Poston Feed Mill Company v. Leyva

438 S.W.2d 366, 1969 Tex. App. LEXIS 2767
CourtCourt of Appeals of Texas
DecidedFebruary 5, 1969
Docket197
StatusPublished
Cited by36 cases

This text of 438 S.W.2d 366 (Poston Feed Mill Company v. Leyva) is published on Counsel Stack Legal Research, covering Court of Appeals of Texas primary law. Counsel Stack provides free access to over 12 million legal documents including statutes, case law, regulations, and constitutions.

Bluebook
Poston Feed Mill Company v. Leyva, 438 S.W.2d 366, 1969 Tex. App. LEXIS 2767 (Tex. Ct. App. 1969).

Opinion

SAM D. JOHNSON, Justice.

This is an appeal from an order of the trial court overruling appellants’ plea of privilege. The suit was a personal injury action arising from an automobile accident which occurred on March 25, 1967, in Harris County, Texas.

Appellees filed their original petition on April 28, 1967, naming as defendants the appellants, Richard Austin Bates and Pos-ton Feed Mill Company.

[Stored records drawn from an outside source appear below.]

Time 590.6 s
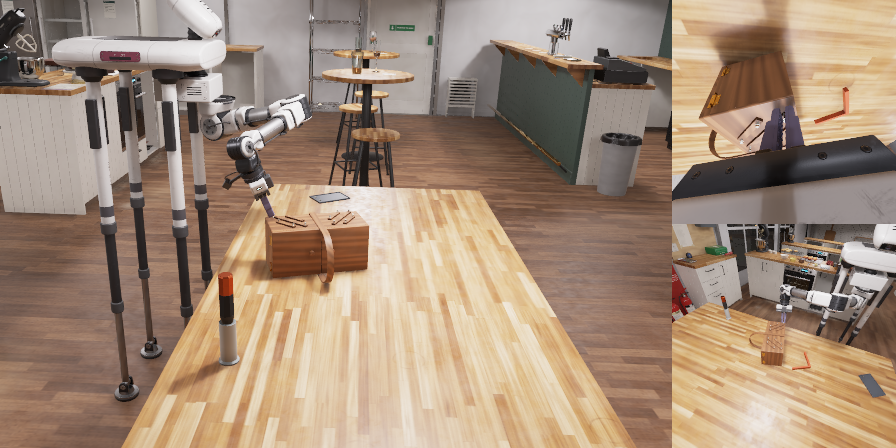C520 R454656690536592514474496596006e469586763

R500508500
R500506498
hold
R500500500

On June 1, 1967, the defendants timely filed their pleas of privilege and answer subject thereto, seeking to have the cause transferred to the county of their residence, Erath County. On June 14, 1967, the trial court entered an order sustaining the pleas of privilege of defendants in that plaintiffs failed to controvert the pleas within the 10-day time limit. By order duly signed and entered, the cause was ordered transferred to Erath County. No controverting plea was on file at the time of the entry of this order.

On June 15, 1967, the day after the foregoing order was signed and entered, the plaintiffs filed a motion to extend the time for filing a controverting plea. This motion made no mention of the order of the *368 previous day, and no request was made to set the same aside.

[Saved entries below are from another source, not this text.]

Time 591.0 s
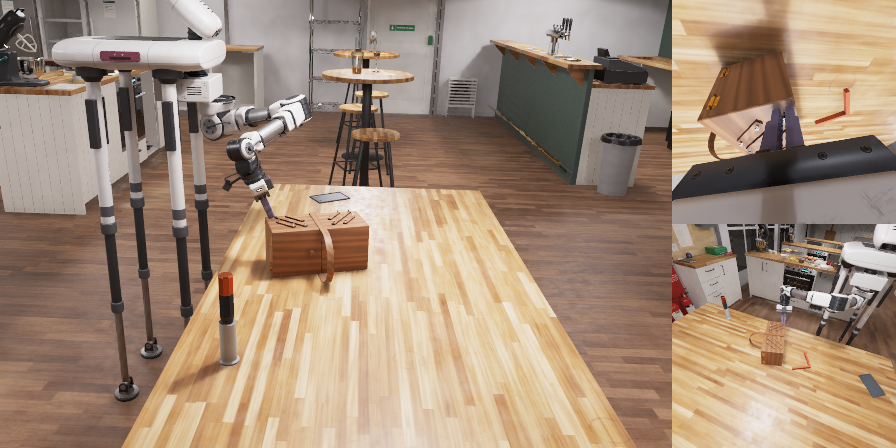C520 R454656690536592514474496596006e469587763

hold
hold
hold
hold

Four days later, on June 19, 1967, the trial court entered a second order which was duly excepted to by the defendants. It recited, “On this the 19th day of June, A. D. 1967, came on to be heard the Motion of Plaintiff to be granted an extension of time to file a controverting affidavit of ten (10) days from June 14th, 1967, upon the showing of good cause. It is therefore, ORDERED that such Motion he GRANTED.” After this order was signed by the trial court, but on the same day, plaintiffs’ controverting plea was filed. The trial court’s order of time extension of June 19, 1967, made no attempt to set aside its first order of June 14, 1967. The court’s first order sustaining defendants’ plea of privilege is nowhere mentioned in plaintiffs’ motion for extension of time or in the court’s second order granting such time extension.

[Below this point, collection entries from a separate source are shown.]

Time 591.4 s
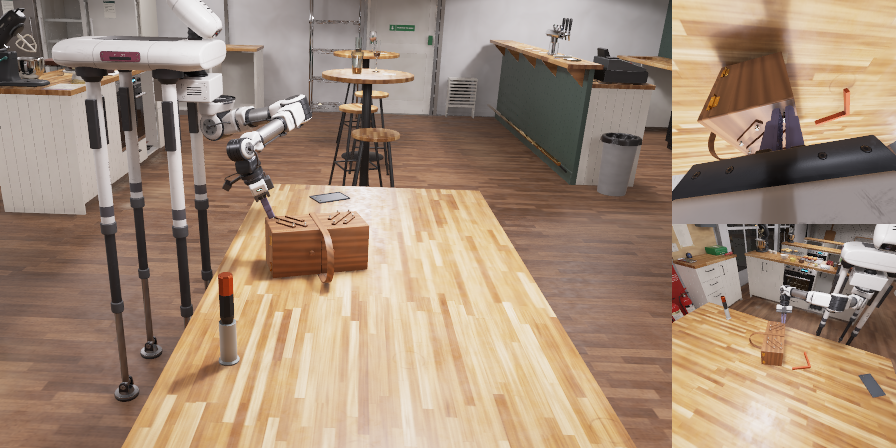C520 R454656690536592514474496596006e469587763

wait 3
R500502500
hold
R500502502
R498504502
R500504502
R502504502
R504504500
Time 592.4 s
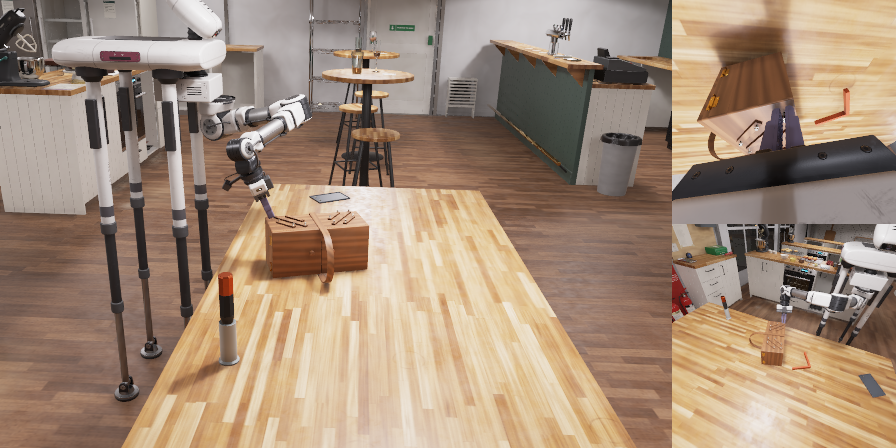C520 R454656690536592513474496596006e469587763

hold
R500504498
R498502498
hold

Over a year later, on September 5, 1968, the trial court entered a third order which overruled defendants’ plea of privilege.

Appellants’ first contention is that the trial court was without jurisdiction to enter its September 5, 1968 (third) order as the court’s first order of June 14, 1967, sustaining defendants’ pleas of privilege had become final on July 14, 1967, or thirty days after it was signed and entered. Appellees’ position on the other hand, is that the court’s subsequent order granting an extension of time to file a controverting affidavit vacated and set aside the court’s first order sustaining defendants’ plea of privilege.

If the trial court’s first order of July 14, 1967 was vacated or set aside by the granting of the extension of time to file a controverting affidavit, such action occurred by implication alone, as there is no subsequent reference to it in any order of the court, in any motion of the plaintiff, or anywhere in the record. The question is then brought in focus: When a trial court enters an order granting a plea of privilege and subsequently grants an order which does nothing more than extend the time for filing a controverting plea, does such subsequent action by implication set aside and vacate the previous order?

It is clear that a trial court may, within thirty days after the entry of an order or judgment, vacate, set aside, amend or modify such order of judgment. Murphy v. Brown, 131 Tex. 121, 113 S.W.2d 1212 (1938). Unless such order is vacated, set aside, modified or amended within thirty days after its rendition, it becomes final and the trial court loses jurisdiction to set the same aside. Rule 329b, Texas Rules of Civil Procedure; Williams v. Pitts, 151 Tex. 408, 251 S.W.2d 148 (1952); Wichita Falls & S. R. Co. v. McDonald, 141 Tex. 555, 174 S.W.2d 951 (1943). During the time in which a court may vacate, set aside, modify or amend its previous order, such action must, to be effective, be by written order that is express and specific.

In Burleson v. Moffett, Tex.Civ.App., 3 S.W.2d 544, no writ hist., the trial court entered an order sustaining the defendants’ plea of privilege. Two days later the court entered a notation on the court’s docket sheet that its prior order was set aside. Subsequently, a hearing was held, the plea of privilege was then overruled, and the defendant appealed from the latter order. It was there held that the trial court’s docket entry was not sufficient to set aside the first judgment. The court stated, “Since a final order sustaining the pleas of privilege was entered at the February term, which has never been set aside, it is elementary that the court had no jurisdiction to enter an order overruling the pleas of privilege at a later term.”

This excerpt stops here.